Lessons learned from a phased OKR implementation

Agilar Team
13 Aug, 2025
business agility
business agility

When a large multinational consumer goods company decided to shake up the way it worked, it wasn’t just about introducing a new framework. The goal was bigger: break free from slow annual planning cycles, reduce silos, and cut through layers of bureaucracy.
The chosen tool for the job? Objectives and Key Results (OKRs).
But instead of flipping the switch overnight, the company went for a phased approach—rolling out OKRs in a few countries first, learning from the process, and improving the model before expanding further.
This rollout focused on two main areas:
- Building the OKR Operating Model – The nuts and bolts: processes, routines, tools, roles, and responsibilities.
- Supporting the Change – Communication, training, defining OKRs at all levels, and helping teams through the transition.
A dedicated change team, made up of people from key parts of the business, led the charge. Their job wasn’t just to “install” OKRs—it was to make sure leaders and teams were aligned and ready for long-term success.
Here’s what they learned along the way.
1. Make the difference clear: OKRs are not just goals
One of the first hurdles?

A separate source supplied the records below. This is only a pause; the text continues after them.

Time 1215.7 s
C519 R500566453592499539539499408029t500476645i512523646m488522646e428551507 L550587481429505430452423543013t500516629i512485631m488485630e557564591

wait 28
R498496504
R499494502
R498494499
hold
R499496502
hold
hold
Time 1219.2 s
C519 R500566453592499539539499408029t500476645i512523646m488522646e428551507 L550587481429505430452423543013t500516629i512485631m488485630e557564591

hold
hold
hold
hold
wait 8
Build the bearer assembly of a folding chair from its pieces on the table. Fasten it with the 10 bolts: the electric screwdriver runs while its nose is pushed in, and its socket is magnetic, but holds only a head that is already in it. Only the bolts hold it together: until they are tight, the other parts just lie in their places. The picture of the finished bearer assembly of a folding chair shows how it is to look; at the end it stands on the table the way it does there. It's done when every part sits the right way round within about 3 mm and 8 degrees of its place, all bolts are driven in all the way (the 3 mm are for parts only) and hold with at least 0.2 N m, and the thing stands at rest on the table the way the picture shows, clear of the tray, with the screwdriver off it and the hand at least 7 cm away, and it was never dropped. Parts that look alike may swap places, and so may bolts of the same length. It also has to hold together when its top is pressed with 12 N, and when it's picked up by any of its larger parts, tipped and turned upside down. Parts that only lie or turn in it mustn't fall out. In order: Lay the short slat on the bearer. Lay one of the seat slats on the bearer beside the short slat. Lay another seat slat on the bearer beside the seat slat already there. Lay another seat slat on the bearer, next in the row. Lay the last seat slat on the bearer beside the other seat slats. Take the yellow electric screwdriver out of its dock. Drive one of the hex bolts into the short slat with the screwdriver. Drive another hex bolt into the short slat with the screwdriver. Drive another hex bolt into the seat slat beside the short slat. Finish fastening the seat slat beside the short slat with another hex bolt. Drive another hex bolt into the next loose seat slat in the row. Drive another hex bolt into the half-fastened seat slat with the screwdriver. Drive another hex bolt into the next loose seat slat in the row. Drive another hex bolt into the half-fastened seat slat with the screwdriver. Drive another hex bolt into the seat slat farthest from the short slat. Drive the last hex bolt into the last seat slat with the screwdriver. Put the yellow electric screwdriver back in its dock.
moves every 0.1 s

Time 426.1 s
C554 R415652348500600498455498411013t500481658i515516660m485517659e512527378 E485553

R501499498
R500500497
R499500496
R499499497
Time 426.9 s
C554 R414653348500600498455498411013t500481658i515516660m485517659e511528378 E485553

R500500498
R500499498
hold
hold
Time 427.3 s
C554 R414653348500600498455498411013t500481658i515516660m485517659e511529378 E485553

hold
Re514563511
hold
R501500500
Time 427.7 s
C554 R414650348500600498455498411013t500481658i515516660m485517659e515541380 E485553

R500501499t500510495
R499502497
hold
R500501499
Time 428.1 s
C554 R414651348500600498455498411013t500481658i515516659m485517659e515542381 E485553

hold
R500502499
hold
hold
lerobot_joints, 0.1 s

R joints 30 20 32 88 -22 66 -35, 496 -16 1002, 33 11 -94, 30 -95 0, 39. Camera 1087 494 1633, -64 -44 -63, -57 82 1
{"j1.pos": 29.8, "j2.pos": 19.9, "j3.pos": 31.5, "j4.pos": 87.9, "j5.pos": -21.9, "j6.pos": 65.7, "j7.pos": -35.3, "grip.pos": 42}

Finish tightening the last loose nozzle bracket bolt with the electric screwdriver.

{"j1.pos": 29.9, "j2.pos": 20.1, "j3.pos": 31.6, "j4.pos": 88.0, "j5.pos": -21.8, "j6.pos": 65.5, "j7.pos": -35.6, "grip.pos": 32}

People thought they already knew how to set goals—after all, SMART goals have been around for decades. But OKRs are different. They’re more dynamic, built to adapt as the market changes, and they force you to link strategy to measurable outcomes, not just to projects.
The biggest shift:
- Traditional goals connect objectives to projects.
- OKRs connect objectives to Key Results—and the work can change as often as needed, as long as those results stay in focus.
Tip: Don’t assume everyone “gets” OKRs right away. Show examples of good OKRs in your own context, explain the review/grading process (it’s different from the usual progress updates), and make sure teams understand why the change matters.
2. Start with leadership and start with “why”
OKRs only work when leadership is fully on board. That starts by asking: What strategic challenges are we facing? Once those are clear, it’s easier to position OKRs as a tool to solve them.
This doesn’t have to be all-or-nothing. OKRs can start small—say, in one product team or business unit with enough autonomy to set its own priorities. If it works there, it can become a pilot that inspires wider adoption.
Tip: Never launch an OKR pilot without leadership backing. Even in a small corner of the business, alignment between leaders and teams is essential.
3. Forget the one-size-fits-all recipe
There’s no universal formula for OKRs. The basic framework is simple, but the way it works in practice will depend on your culture, your market, and your specific needs.
In this case, the OKR operating model evolved over time as pilots revealed what worked and what didn’t. That flexibility was key to making the system stick.
Tip: Keep it simple at the start. Have a basic model that everyone can follow, but leave room for teams to experiment and share back what they’ve learned.
The big picture
The company’s OKR journey isn’t over—they’re still rolling it out to more countries—but the early signs are promising. Teams in the first wave are more aligned, quicker to adapt, and focused on outcomes instead of just delivering projects.
And perhaps most importantly, OKRs have become part of a bigger cultural shift—moving from a slow, siloed way of working to one that’s faster, more connected, and more competitive.
By starting small, learning fast, and improving as they went, the company turned OKRs from a “new framework” into a lasting change in how they work.